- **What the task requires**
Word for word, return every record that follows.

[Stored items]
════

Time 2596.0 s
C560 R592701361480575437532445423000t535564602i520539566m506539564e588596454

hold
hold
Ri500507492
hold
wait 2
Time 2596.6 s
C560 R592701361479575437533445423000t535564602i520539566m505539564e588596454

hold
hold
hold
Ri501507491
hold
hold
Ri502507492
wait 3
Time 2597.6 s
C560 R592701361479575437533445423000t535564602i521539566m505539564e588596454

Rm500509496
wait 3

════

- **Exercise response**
Time 2596.0 s
C560 R592701361480575437532445423000t535564602i520539566m506539564e588596454

hold
hold
Ri500507492
hold
wait 2
Time 2596.6 s
C560 R592701361479575437533445423000t535564602i520539566m505539564e588596454

hold
hold
hold
Ri501507491
hold
hold
Ri502507492
wait 3
Time 2597.6 s
C560 R592701361479575437533445423000t535564602i521539566m505539564e588596454

Rm500509496
wait 3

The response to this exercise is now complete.